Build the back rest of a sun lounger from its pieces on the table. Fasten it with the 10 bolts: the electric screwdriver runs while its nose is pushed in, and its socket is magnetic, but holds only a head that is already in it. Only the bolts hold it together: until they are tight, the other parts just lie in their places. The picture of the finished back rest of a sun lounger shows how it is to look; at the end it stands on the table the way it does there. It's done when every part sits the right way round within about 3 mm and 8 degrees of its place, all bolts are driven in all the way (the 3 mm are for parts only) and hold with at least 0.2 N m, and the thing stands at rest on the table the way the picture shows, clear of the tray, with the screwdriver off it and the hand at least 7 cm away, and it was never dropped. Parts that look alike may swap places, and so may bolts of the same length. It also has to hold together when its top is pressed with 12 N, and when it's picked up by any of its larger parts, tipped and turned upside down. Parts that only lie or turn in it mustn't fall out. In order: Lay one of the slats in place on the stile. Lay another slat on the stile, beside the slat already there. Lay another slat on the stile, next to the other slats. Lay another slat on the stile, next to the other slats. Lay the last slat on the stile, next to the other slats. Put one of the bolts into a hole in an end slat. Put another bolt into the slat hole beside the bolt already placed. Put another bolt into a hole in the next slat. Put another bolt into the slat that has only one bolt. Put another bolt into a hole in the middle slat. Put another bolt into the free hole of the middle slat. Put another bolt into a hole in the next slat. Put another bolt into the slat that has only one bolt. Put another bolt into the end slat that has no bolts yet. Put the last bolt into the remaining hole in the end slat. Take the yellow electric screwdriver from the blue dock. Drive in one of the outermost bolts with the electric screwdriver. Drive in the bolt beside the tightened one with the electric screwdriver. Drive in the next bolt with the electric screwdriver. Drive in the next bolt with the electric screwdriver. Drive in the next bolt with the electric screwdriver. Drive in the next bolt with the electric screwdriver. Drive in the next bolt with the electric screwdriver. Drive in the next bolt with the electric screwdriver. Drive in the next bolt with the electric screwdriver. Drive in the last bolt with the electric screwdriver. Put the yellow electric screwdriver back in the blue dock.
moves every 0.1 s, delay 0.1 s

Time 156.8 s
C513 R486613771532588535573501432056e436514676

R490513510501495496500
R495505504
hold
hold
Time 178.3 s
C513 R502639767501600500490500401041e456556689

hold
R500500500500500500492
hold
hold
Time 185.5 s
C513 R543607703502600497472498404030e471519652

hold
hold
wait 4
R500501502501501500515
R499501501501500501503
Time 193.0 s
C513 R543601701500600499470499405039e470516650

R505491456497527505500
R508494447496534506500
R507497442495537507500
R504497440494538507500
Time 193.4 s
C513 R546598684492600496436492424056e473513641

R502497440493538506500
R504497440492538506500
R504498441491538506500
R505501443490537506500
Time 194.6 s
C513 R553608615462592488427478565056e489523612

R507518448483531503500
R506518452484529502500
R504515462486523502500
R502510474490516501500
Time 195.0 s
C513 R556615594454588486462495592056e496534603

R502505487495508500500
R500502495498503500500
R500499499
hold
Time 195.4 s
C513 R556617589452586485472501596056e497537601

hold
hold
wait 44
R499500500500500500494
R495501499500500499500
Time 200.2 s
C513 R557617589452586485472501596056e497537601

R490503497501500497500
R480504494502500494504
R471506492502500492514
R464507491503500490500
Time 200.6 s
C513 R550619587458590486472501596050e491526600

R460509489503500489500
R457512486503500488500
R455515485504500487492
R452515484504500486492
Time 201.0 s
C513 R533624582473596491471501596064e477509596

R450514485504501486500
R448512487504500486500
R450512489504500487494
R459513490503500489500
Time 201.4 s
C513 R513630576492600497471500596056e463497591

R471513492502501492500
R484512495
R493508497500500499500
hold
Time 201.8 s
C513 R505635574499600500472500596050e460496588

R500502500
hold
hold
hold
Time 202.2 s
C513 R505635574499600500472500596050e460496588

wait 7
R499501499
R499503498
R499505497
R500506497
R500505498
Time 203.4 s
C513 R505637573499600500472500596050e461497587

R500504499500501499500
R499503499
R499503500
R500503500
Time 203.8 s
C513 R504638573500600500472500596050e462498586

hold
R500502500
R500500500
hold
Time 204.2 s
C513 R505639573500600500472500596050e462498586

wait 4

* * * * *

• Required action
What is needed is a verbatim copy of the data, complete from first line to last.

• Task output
Build the back rest of a sun lounger from its pieces on the table. Fasten it with the 10 bolts: the electric screwdriver runs while its nose is pushed in, and its socket is magnetic, but holds only a head that is already in it. Only the bolts hold it together: until they are tight, the other parts just lie in their places. The picture of the finished back rest of a sun lounger shows how it is to look; at the end it stands on the table the way it does there. It's done when every part sits the right way round within about 3 mm and 8 degrees of its place, all bolts are driven in all the way (the 3 mm are for parts only) and hold with at least 0.2 N m, and the thing stands at rest on the table the way the picture shows, clear of the tray, with the screwdriver off it and the hand at least 7 cm away, and it was never dropped. Parts that look alike may swap places, and so may bolts of the same length. It also has to hold together when its top is pressed with 12 N, and when it's picked up by any of its larger parts, tipped and turned upside down. Parts that only lie or turn in it mustn't fall out. In order: Lay one of the slats in place on the stile. Lay another slat on the stile, beside the slat already there. Lay another slat on the stile, next to the other slats. Lay another slat on the stile, next to the other slats. Lay the last slat on the stile, next to the other slats. Put one of the bolts into a hole in an end slat. Put another bolt into the slat hole beside the bolt already placed. Put another bolt into a hole in the next slat. Put another bolt into the slat that has only one bolt. Put another bolt into a hole in the middle slat. Put another bolt into the free hole of the middle slat. Put another bolt into a hole in the next slat. Put another bolt into the slat that has only one bolt. Put another bolt into the end slat that has no bolts yet. Put the last bolt into the remaining hole in the end slat. Take the yellow electric screwdriver from the blue dock. Drive in one of the outermost bolts with the electric screwdriver. Drive in the bolt beside the tightened one with the electric screwdriver. Drive in the next bolt with the electric screwdriver. Drive in the next bolt with the electric screwdriver. Drive in the next bolt with the electric screwdriver. Drive in the next bolt with the electric screwdriver. Drive in the next bolt with the electric screwdriver. Drive in the next bolt with the electric screwdriver. Drive in the next bolt with the electric screwdriver. Drive in the last bolt with the electric screwdriver. Put the yellow electric screwdriver back in the blue dock.
moves every 0.1 s, delay 0.1 s

Time 156.8 s
C513 R486613771532588535573501432056e436514676

R490513510501495496500
R495505504
hold
hold
Time 178.3 s
C513 R502639767501600500490500401041e456556689

hold
R500500500500500500492
hold
hold
Time 185.5 s
C513 R543607703502600497472498404030e471519652

hold
hold
wait 4
R500501502501501500515
R499501501501500501503
Time 193.0 s
C513 R543601701500600499470499405039e470516650

R505491456497527505500
R508494447496534506500
R507497442495537507500
R504497440494538507500
Time 193.4 s
C513 R546598684492600496436492424056e473513641

R502497440493538506500
R504497440492538506500
R504498441491538506500
R505501443490537506500
Time 194.6 s
C513 R553608615462592488427478565056e489523612

R507518448483531503500
R506518452484529502500
R504515462486523502500
R502510474490516501500
Time 195.0 s
C513 R556615594454588486462495592056e496534603

R502505487495508500500
R500502495498503500500
R500499499
hold
Time 195.4 s
C513 R556617589452586485472501596056e497537601

hold
hold
wait 44
R499500500500500500494
R495501499500500499500
Time 200.2 s
C513 R557617589452586485472501596056e497537601

R490503497501500497500
R480504494502500494504
R471506492502500492514
R464507491503500490500
Time 200.6 s
C513 R550619587458590486472501596050e491526600

R460509489503500489500
R457512486503500488500
R455515485504500487492
R452515484504500486492
Time 201.0 s
C513 R533624582473596491471501596064e477509596

R450514485504501486500
R448512487504500486500
R450512489504500487494
R459513490503500489500
Time 201.4 s
C513 R513630576492600497471500596056e463497591

R471513492502501492500
R484512495
R493508497500500499500
hold
Time 201.8 s
C513 R505635574499600500472500596050e460496588

R500502500
hold
hold
hold
Time 202.2 s
C513 R505635574499600500472500596050e460496588

wait 7
R499501499
R499503498
R499505497
R500506497
R500505498
Time 203.4 s
C513 R505637573499600500472500596050e461497587

R500504499500501499500
R499503499
R499503500
R500503500
Time 203.8 s
C513 R504638573500600500472500596050e462498586

hold
R500502500
R500500500
hold
Time 204.2 s
C513 R505639573500600500472500596050e462498586

wait 4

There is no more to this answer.